By then, I felt as if smoke had become my companion. I had first encountered it on another hot, sunny Sunday two weeks earlier.
On July 5th, I had gone to Hurricane Ridge with Finis Dunaway, historian of environmental visual culture and author of Seeing Green: The Use and Abuse of American Environmental Images. As this countryside is second nature to me, I felt the shock and sadness the moment we piled out of the car. In a season when the meadows and hills should have been lush green and carpeted by wildflowers, they were rusty brown and bone-dry.
Normally, even when such meadows are still covered in snow, glacier lilies still poke through. Avalanche lilies burst into riotous bloom as soon as the snow melts, followed by lupines, paintbrushes, tiger lilies, and the Sitka columbines, just to begin a list. Those meadows with their chorus of colors are a wonder to photograph, but the flowers also provide much needed nutrition to birds and animals, including the endemic Olympic marmots that prefer, as the National Park Service puts it, "fresh, tender, flowering plants such as lupine and glacier lilies."
Snow normally lingers on these subalpine meadows until the end of June or early July, but last winter and spring were "anything but typical," as the summer issue of the park's quarterly newspaper, the Bugler, pointed out. January and February temperatures at the Hurricane Ridge station were "over six degrees Fahrenheit warmer than average."
By late February, "less than three percent of normal" snowpack remained on the Olympic Mountains and the meadows, normally still covered by more than six feet of snow, "were bare." As the Bugler also noted, recent data and scientific projections suggest that "this warming trend with less snowpack is something the Pacific Northwest should get used to... What does this mean for summer wildflowers, cold-water loving salmon, and myriad animals that depend on a flush of summer vegetation watered by melting snow?" The answer, unfortunately, isn't complicated: it spells disaster for the ecology of the park.
Move on to the rainforest and the news is no less grim. This January, it got 14.07 inches of precipitation, which is 26% less than normal; February was 17% less; March was almost normal; and April was off by 23%. Worse yet, what precipitation there was generally fell as rain, not snow, and the culprit was those way-higher-than-average winter temperatures. Then the drought that already had much of the West Coast in its grip arrived in the rainforest. In May, precipitation fell to 75% less than normal and in June it was a staggering 96% less than normal, historic lows for those months. The forest floor dried up, as did the moss and lichens that hang in profusion from the trees, creating kindling galore and priming the forest for potential ignition by lightning.

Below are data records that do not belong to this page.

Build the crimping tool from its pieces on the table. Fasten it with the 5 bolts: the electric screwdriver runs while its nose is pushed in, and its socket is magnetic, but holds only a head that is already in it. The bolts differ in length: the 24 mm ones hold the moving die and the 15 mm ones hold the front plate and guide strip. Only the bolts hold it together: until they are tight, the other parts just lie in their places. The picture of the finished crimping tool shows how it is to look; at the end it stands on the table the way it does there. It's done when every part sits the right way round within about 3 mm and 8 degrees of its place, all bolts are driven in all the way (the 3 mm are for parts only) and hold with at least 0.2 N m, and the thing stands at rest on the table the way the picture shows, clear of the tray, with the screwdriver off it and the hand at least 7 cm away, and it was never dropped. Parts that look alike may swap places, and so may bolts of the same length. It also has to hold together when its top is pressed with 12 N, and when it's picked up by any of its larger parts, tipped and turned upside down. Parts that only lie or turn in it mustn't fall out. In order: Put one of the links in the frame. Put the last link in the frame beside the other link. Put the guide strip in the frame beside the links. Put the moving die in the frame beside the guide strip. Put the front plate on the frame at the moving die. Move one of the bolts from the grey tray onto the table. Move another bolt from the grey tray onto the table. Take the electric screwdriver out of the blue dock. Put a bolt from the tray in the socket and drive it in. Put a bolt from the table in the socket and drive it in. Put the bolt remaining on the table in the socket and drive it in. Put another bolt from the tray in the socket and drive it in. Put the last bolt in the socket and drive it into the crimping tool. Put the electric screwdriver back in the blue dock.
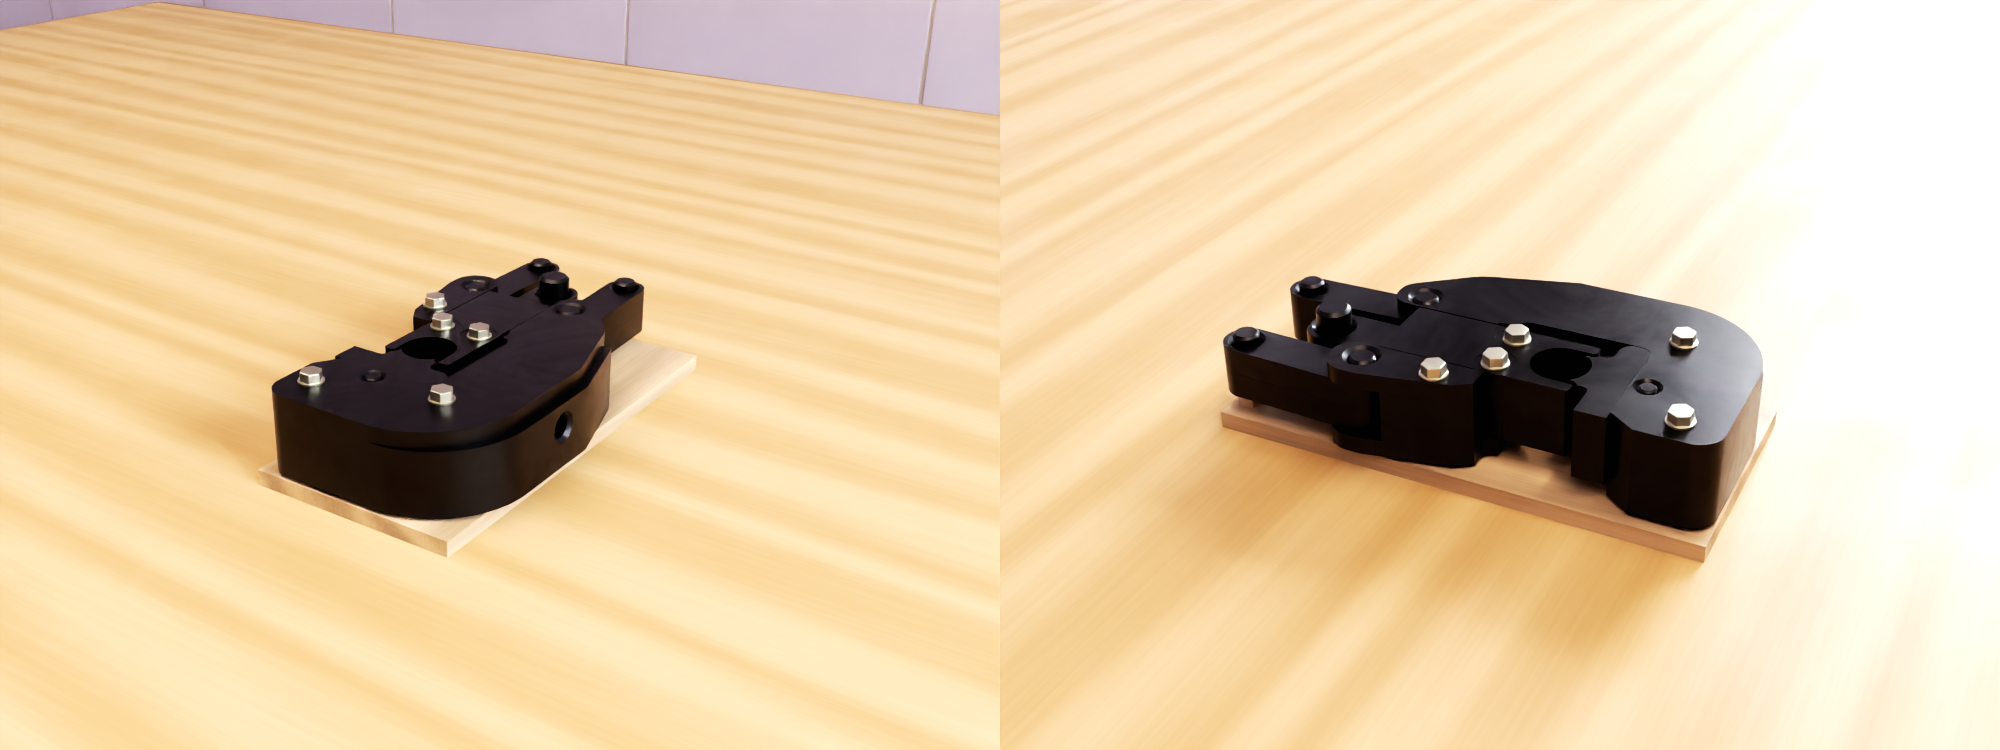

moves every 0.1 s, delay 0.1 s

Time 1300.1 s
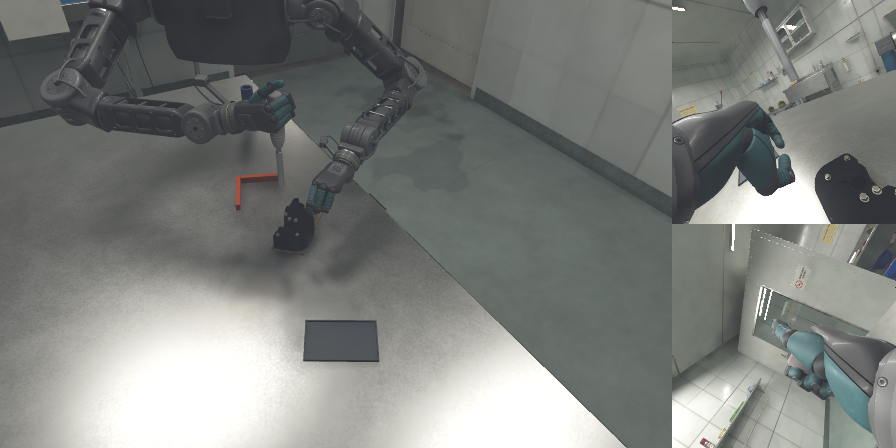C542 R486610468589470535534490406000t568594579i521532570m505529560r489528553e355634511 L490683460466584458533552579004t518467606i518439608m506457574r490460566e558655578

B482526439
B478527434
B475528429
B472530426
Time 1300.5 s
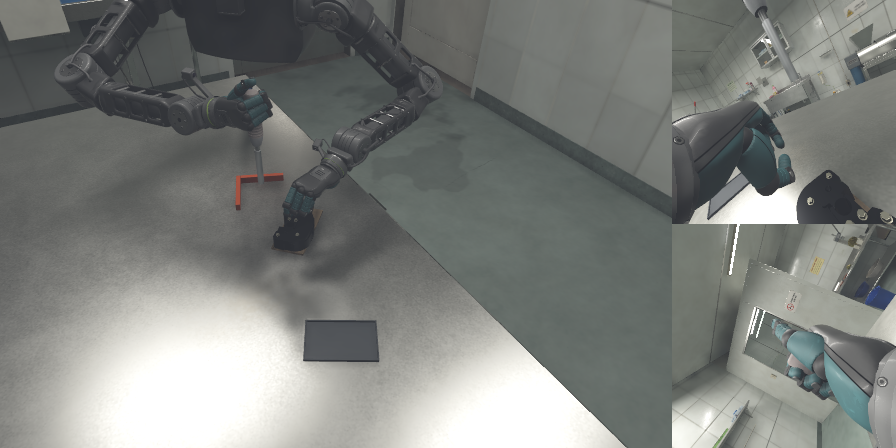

That day, I was intent on showing Finis the spot along the Hurricane Hill trail where, in 1997, I had taken a picture of a black-tailed deer. That photo proved a turning point in my life, winning the Slide of the Year award from the Boeing photography club and leading me eventually to give up the security of a corporate career and start a conservation project in Alaska's Arctic National Wildlife Refuge.